For most people, Opera conjures up visions of large women wearing blond wigs with long braids, Viking helmets, and metal breastplates. The remarkable thing is that the characters associated with those trappings are featured in only one Opera, Die Walkure (The Valkyrie)
But "The Ride of the Valkyrie" has to be one of the most recognizable pieces of classical music for the general public. Either they've heard Elmore Fudd singing "Kill The Rabbit," or they have fond memories of Robert Duvall getting off on the smell of napalm in Apocalypse Now after attacking at first light with Wagner blasting from his helicopter.
Sometimes I wonder what must be harder for the ghost of Richard Wagner to live with; his associations with Nazism or Elmore Fudd. I'd say the former, just because at least people think kindly of Mr. Fudd. It's also highly unfair to associate a man with people who co-opted and perverted his work to suit their needs as Hitler and his cronies did to the music of Wagner.

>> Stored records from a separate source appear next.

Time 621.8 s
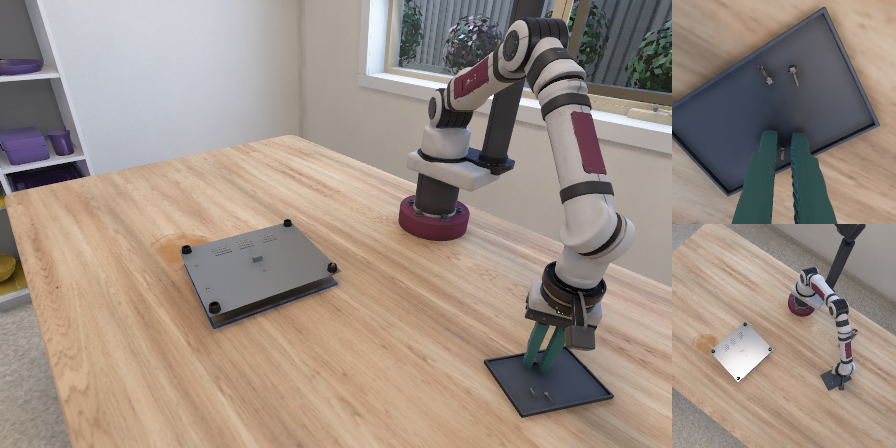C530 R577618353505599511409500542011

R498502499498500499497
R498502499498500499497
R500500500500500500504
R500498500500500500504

Der Ring Des Nibelungen (The Ring Of The Nibelungen), of which "The Ride" is merely one aria amongst four operas, remains one of the most ambitious musical projects ever attempted. I don't believe that anyone before, or since, has had the vision and the motivation (perhaps obsession) that it took to complete a project of such scope.

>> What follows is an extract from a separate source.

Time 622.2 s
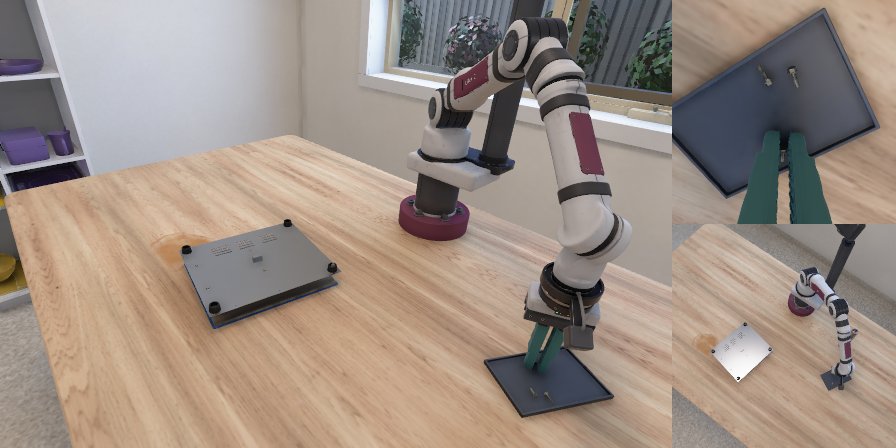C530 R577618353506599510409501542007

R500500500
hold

Four operas, fifteen hours of music, all built around an epic Norse/Germanic saga,The Nibelungenlied. Fans of the Lord of the Rings trilogy will have no problems identifying with these works; the fates of the Gods and the world are closely intertwined with a ring of gold, and comparisons between the Riders of Rohan and the Norse warriors will be inevitable.

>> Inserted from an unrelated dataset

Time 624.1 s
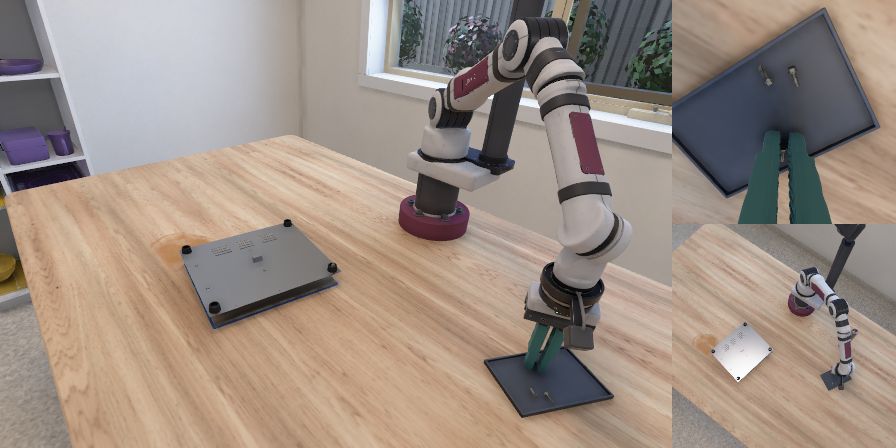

The Ring Cycle, as the four are referred to in English, is comprised of: Dan Rheingold, Die Walkure, Siegfried, and Gotterdammerung. As far as a plot summary is concerned, it's probably best left in the hands of an expert. In the booklet accompanying the Opera d'Oro version under review, commentator Robert Levine offers this capsule review of the story:
…filled with codes and references about love, greed, and every other human and social subjects, (it) is also a thrilling series of mythic adventures…a hoard of gold is stolen, a helmet that allows the wearer to change form is invented, a rainbow bridge is built to a castle, twins are re-united…And all because the absolute power offered by the Ring forged from gold stolen by a wretched dwarf also holds a deadly curse…
Of course, there's a lot more to it than that, but you get the idea. We're talking non-stop action and adventure of the highest order. How many stories are there where the Gods die so the world can be re-born as a better place?